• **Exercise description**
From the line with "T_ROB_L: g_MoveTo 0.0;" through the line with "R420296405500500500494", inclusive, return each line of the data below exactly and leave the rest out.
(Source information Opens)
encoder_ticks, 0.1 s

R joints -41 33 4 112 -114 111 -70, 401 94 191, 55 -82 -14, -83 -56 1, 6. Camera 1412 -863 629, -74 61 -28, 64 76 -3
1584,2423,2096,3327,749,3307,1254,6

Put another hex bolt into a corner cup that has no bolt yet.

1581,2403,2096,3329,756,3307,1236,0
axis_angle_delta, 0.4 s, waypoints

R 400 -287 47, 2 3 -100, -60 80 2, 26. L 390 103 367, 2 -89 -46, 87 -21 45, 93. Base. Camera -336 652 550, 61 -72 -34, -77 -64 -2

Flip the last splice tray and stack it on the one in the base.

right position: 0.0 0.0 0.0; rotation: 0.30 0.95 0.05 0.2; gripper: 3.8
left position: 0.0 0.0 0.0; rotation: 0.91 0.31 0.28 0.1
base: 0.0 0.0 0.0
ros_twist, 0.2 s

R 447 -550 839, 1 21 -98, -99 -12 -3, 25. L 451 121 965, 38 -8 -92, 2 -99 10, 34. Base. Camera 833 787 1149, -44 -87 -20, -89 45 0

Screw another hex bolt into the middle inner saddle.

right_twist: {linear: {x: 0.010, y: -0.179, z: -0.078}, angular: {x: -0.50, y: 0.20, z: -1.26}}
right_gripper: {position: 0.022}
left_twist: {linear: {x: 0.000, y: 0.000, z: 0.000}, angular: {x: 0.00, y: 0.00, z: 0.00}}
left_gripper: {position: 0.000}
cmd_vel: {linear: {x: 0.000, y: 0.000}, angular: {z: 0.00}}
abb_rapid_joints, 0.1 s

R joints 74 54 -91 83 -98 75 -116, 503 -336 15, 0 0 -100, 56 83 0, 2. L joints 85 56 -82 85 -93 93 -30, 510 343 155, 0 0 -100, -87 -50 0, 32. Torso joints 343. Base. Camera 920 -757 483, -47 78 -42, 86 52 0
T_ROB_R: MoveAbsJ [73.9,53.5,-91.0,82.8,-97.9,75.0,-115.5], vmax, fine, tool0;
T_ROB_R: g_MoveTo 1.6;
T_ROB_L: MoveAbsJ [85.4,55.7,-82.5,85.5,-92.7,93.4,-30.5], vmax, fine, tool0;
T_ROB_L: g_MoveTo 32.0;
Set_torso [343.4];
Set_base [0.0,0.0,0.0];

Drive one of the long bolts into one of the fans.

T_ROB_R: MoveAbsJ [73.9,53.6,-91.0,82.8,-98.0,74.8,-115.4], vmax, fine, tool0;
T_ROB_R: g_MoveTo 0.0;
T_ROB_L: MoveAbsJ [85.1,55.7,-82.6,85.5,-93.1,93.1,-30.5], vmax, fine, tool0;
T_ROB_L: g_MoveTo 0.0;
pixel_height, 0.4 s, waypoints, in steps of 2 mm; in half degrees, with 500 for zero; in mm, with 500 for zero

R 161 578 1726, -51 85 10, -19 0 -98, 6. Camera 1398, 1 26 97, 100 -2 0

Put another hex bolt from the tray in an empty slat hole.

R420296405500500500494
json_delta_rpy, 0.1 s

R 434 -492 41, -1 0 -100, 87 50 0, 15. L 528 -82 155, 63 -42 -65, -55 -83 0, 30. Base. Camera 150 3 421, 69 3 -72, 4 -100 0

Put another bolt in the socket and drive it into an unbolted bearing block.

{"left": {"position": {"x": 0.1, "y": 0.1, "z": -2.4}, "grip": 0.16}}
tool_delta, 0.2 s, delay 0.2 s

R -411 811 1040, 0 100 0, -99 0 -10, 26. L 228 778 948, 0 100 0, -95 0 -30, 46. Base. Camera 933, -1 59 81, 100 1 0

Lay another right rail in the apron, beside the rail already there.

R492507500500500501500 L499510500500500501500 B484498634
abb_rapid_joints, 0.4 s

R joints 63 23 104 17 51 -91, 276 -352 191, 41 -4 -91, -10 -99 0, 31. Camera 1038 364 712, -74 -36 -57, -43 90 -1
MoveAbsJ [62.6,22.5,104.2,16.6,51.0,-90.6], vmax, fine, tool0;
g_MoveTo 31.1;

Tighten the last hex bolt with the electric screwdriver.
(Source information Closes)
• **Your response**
T_ROB_L: g_MoveTo 0.0;
pixel_height, 0.4 s, waypoints, in steps of 2 mm; in half degrees, with 500 for zero; in mm, with 500 for zero

R 161 578 1726, -51 85 10, -19 0 -98, 6. Camera 1398, 1 26 97, 100 -2 0

Put another hex bolt from the tray in an empty slat hole.

R420296405500500500494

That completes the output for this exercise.